Collect like terms: (2x + 3x + x) + (1 − 2 + 5) = 6x + 4 cm.
When x = 6: 6(6) + 4 = 36 + 4 = 40 cm.
2 — Find the mistake
(a) The mistake is on Line 2.
(b) (−2)² should equal +4, not −4. A negative squared is positive because (−2) × (−2) = +4. The student dropped the bracket and let only the 2 (not the −2) get squared.
(c) Corrected working:
= 3(−2)² − 2(−2) + 1
= 3(4) − 2(−2) + 1 (indices: (−2)² = +4)
= 12 − (−4) + 1
= 12 + 4 + 1
= 17.
Lesson § "Spot the Trap" flags this exact misconception.
3 — Open-ended challenge (sample solutions)
Many valid answers — here are two starter pairs that hit the target value 20.

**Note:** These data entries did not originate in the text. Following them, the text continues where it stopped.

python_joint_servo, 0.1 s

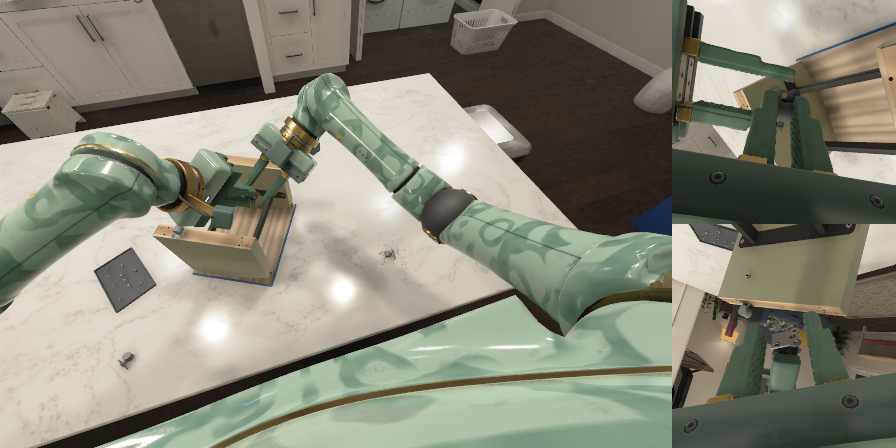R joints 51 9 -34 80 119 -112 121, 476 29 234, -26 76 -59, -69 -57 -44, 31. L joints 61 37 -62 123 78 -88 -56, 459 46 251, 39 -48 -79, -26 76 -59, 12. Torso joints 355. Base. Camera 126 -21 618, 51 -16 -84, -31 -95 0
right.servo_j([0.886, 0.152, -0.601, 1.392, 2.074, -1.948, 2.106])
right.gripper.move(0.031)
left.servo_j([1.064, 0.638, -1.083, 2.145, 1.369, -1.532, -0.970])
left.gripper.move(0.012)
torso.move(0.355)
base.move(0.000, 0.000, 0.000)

Sample 1 — expression: 3x² + y − 7
Pick x = 2, y = 15. Working: 3(2)² + 15 − 7 = 3(4) + 15 − 7 = 12 + 15 − 7 = 20 ✓.
Coefficient ≥ 3 ✓ (the 3), squared term ✓ (x²), subtraction ✓ (− 7), constant ✓ (−7).
Sample 2 — expression with a negative substitution: 4y² + 2x − 8
Pick x = 10, y = −2. Working: 4(−2)² + 2(10) − 8 = 4(4) + 20 − 8 = 16 + 20 − 8 = 20 (wait, 16 + 20 − 8 = 28 — recheck). Adjust: pick y = −1, x = 12: 4(−1)² + 2(12) − 8 = 4(1) + 24 − 8 = 4 + 24 − 8 = 20 ✓.
Bonus achieved with the negative y inside brackets.
Marking: 1 for a valid expression meeting the four criteria; 1 for a sensible choice of x and y; 2 for working that uses BIDMAS, brackets around any negatives, and produces exactly 20. Full marks for any valid construction.